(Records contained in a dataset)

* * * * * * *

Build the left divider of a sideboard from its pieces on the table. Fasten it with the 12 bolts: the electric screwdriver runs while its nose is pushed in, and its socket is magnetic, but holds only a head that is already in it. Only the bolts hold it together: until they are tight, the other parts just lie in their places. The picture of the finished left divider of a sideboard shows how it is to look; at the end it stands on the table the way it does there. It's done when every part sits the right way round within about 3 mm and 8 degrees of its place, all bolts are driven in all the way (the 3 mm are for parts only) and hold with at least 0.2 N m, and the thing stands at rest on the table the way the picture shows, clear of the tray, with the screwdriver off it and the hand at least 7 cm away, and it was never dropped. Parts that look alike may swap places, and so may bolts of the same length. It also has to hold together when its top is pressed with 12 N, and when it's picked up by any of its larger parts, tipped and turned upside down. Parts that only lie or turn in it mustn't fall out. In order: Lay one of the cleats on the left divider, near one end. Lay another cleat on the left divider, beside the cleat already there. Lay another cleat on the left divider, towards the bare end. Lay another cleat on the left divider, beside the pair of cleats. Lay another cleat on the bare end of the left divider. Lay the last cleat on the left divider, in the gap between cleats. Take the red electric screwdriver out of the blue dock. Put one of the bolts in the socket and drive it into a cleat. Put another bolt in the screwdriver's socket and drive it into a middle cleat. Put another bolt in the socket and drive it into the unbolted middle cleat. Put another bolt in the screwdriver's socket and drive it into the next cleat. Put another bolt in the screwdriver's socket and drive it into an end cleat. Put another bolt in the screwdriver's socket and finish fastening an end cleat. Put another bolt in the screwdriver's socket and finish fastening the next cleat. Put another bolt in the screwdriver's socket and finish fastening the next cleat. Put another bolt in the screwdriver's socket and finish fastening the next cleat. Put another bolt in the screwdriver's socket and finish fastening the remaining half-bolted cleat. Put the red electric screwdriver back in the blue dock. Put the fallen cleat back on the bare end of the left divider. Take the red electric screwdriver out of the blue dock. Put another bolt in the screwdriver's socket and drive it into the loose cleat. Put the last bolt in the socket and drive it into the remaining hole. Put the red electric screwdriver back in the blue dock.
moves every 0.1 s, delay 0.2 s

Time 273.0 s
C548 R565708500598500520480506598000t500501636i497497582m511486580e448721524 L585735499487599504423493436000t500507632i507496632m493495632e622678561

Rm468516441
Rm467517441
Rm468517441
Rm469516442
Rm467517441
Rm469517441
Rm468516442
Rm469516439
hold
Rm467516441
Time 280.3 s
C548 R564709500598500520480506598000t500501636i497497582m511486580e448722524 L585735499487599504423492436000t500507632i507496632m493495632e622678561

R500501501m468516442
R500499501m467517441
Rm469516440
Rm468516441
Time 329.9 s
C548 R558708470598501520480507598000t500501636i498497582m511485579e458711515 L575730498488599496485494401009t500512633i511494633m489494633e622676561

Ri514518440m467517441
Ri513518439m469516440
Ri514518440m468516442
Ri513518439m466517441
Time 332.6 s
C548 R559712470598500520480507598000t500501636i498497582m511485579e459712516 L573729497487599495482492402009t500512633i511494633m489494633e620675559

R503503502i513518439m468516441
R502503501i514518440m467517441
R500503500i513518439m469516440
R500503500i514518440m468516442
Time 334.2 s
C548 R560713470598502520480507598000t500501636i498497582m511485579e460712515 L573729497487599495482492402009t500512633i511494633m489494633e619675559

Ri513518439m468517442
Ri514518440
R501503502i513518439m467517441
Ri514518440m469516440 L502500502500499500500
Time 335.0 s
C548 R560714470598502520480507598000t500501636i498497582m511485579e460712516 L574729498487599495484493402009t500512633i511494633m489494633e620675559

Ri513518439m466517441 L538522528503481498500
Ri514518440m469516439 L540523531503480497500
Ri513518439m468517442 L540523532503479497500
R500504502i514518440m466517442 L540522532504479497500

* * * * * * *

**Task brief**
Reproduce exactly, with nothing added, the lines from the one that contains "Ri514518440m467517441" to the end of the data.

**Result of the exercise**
Ri514518440m467517441
Ri513518439m469516440
Ri514518440m468516442
Ri513518439m466517441
Time 332.6 s
C548 R559712470598500520480507598000t500501636i498497582m511485579e459712516 L573729497487599495482492402009t500512633i511494633m489494633e620675559

R503503502i513518439m468516441
R502503501i514518440m467517441
R500503500i513518439m469516440
R500503500i514518440m468516442
Time 334.2 s
C548 R560713470598502520480507598000t500501636i498497582m511485579e460712515 L573729497487599495482492402009t500512633i511494633m489494633e619675559

Ri513518439m468517442
Ri514518440
R501503502i513518439m467517441
Ri514518440m469516440 L502500502500499500500
Time 335.0 s
C548 R560714470598502520480507598000t500501636i498497582m511485579e460712516 L574729498487599495484493402009t500512633i511494633m489494633e620675559

Ri513518439m466517441 L538522528503481498500
Ri514518440m469516439 L540523531503480497500
Ri513518439m468517442 L540523532503479497500
R500504502i514518440m466517442 L540522532504479497500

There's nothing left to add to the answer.